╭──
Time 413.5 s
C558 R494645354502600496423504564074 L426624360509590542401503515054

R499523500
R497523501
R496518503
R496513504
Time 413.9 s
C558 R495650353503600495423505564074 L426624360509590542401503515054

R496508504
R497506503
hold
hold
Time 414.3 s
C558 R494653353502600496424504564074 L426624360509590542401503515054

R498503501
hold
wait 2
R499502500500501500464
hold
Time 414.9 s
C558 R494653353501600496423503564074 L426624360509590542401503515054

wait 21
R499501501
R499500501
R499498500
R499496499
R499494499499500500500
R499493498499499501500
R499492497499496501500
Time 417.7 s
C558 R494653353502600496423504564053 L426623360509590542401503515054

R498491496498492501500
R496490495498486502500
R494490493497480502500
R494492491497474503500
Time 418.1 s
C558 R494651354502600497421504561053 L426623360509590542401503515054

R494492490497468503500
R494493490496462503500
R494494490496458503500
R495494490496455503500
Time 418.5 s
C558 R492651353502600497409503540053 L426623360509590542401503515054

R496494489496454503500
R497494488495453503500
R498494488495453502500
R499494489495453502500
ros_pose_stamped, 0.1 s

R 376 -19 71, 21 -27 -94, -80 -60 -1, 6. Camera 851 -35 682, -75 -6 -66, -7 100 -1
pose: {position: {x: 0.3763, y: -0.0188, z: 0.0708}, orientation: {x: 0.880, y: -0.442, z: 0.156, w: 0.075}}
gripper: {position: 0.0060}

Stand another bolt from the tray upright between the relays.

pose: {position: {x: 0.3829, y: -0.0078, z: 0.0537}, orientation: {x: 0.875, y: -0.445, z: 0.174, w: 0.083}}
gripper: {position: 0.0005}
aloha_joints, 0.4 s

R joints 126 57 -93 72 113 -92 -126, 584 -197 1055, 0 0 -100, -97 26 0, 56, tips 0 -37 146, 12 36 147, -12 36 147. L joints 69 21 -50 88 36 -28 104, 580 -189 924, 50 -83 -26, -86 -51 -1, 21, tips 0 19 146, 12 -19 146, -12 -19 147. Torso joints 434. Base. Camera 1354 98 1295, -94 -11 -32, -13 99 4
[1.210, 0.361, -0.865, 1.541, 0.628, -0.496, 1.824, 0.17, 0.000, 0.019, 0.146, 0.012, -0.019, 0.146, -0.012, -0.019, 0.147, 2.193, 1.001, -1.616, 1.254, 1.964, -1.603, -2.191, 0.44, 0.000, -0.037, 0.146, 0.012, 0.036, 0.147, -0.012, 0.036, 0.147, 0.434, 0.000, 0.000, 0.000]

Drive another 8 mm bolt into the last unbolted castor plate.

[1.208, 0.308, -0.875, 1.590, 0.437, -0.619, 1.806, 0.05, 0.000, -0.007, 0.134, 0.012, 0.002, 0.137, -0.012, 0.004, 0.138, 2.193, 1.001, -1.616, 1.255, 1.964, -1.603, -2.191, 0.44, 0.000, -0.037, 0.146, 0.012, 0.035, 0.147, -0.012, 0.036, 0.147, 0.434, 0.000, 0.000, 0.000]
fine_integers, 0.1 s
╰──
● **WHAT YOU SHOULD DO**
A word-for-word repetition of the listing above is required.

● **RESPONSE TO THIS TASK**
Time 413.5 s
C558 R494645354502600496423504564074 L426624360509590542401503515054

R499523500
R497523501
R496518503
R496513504
Time 413.9 s
C558 R495650353503600495423505564074 L426624360509590542401503515054

R496508504
R497506503
hold
hold
Time 414.3 s
C558 R494653353502600496424504564074 L426624360509590542401503515054

R498503501
hold
wait 2
R499502500500501500464
hold
Time 414.9 s
C558 R494653353501600496423503564074 L426624360509590542401503515054

wait 21
R499501501
R499500501
R499498500
R499496499
R499494499499500500500
R499493498499499501500
R499492497499496501500
Time 417.7 s
C558 R494653353502600496423504564053 L426623360509590542401503515054

R498491496498492501500
R496490495498486502500
R494490493497480502500
R494492491497474503500
Time 418.1 s
C558 R494651354502600497421504561053 L426623360509590542401503515054

R494492490497468503500
R494493490496462503500
R494494490496458503500
R495494490496455503500
Time 418.5 s
C558 R492651353502600497409503540053 L426623360509590542401503515054

R496494489496454503500
R497494488495453503500
R498494488495453502500
R499494489495453502500
ros_pose_stamped, 0.1 s

R 376 -19 71, 21 -27 -94, -80 -60 -1, 6. Camera 851 -35 682, -75 -6 -66, -7 100 -1
pose: {position: {x: 0.3763, y: -0.0188, z: 0.0708}, orientation: {x: 0.880, y: -0.442, z: 0.156, w: 0.075}}
gripper: {position: 0.0060}

Stand another bolt from the tray upright between the relays.

pose: {position: {x: 0.3829, y: -0.0078, z: 0.0537}, orientation: {x: 0.875, y: -0.445, z: 0.174, w: 0.083}}
gripper: {position: 0.0005}
aloha_joints, 0.4 s

R joints 126 57 -93 72 113 -92 -126, 584 -197 1055, 0 0 -100, -97 26 0, 56, tips 0 -37 146, 12 36 147, -12 36 147. L joints 69 21 -50 88 36 -28 104, 580 -189 924, 50 -83 -26, -86 -51 -1, 21, tips 0 19 146, 12 -19 146, -12 -19 147. Torso joints 434. Base. Camera 1354 98 1295, -94 -11 -32, -13 99 4
[1.210, 0.361, -0.865, 1.541, 0.628, -0.496, 1.824, 0.17, 0.000, 0.019, 0.146, 0.012, -0.019, 0.146, -0.012, -0.019, 0.147, 2.193, 1.001, -1.616, 1.254, 1.964, -1.603, -2.191, 0.44, 0.000, -0.037, 0.146, 0.012, 0.036, 0.147, -0.012, 0.036, 0.147, 0.434, 0.000, 0.000, 0.000]

Drive another 8 mm bolt into the last unbolted castor plate.

[1.208, 0.308, -0.875, 1.590, 0.437, -0.619, 1.806, 0.05, 0.000, -0.007, 0.134, 0.012, 0.002, 0.137, -0.012, 0.004, 0.138, 2.193, 1.001, -1.616, 1.255, 1.964, -1.603, -2.191, 0.44, 0.000, -0.037, 0.146, 0.012, 0.035, 0.147, -0.012, 0.036, 0.147, 0.434, 0.000, 0.000, 0.000]
fine_integers, 0.1 s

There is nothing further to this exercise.